The same toga, but smudged with dirt and wine stains and a few other spots of more questionable origins. The same dark hair, short, but with an undeniable curl. Eyes of a wolf—of a very drunk wolf. But yes, now that Ursus had pointed it out, the man currently clutching at the pillar for support and wiping his mouth was younger, maybe even a decade or so, than the master. His face ruddy with drink but soft, with a fresher complexion uncarved by frown lines. Handsome, but without even an ounce of his brother’s dignity.
“Should we help him home?”
“We’re on important business, and the fool hasn’t seen us yet. Keep moving. He’ll stumble back there eventually.”
No point in arguing. Anazâr cast one last look over his shoulder, saw that Felix was indeed already weaving his way in the general direction of the Marianus house, and resumed his pace.
They walked down the Palatine Hill until the buildings grew higher and jostled each other chaotically. Vendors readied their carts for the day’s commerce and called to each other in a stew of languages.
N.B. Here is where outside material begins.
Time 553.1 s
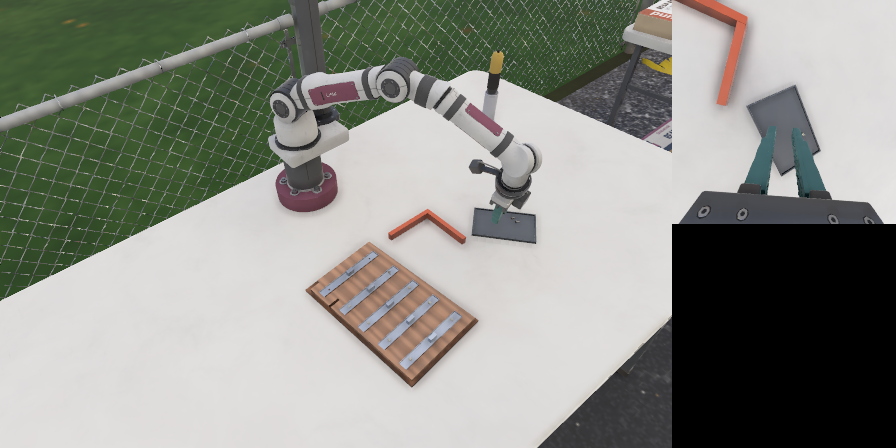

“What place is this?” Anazâr asked.
“The southern Aventine Hill. Marianus owns a few warehouses here. Half of one of them was turned into the ludus.” Anazâr must have paused, or shown surprise, because Ursus waved a hand in circles, the gesture of a man looking for words of explanation. “He didn’t set out to do this. They were all left to him in a will. Personally, I don’t understand the appeal. I’ve seen women fight naked in a whorehouse, and that’s a shitload of fun, but the idea is for them to be serious at it. Perhaps even fight men and hope to win. Waste of good snatch, that’s what I think. The old trainer—contracted from a real ludus, like you—did what he could, but . . . well, you’ll see.”
“Where were they bought?”
“A batch from Gallia, all Gaul women except for three Germans. Two from a Bithynian trader: an Aethiopian and a Sarmatian. The last being the most expensive, for obvious reasons.”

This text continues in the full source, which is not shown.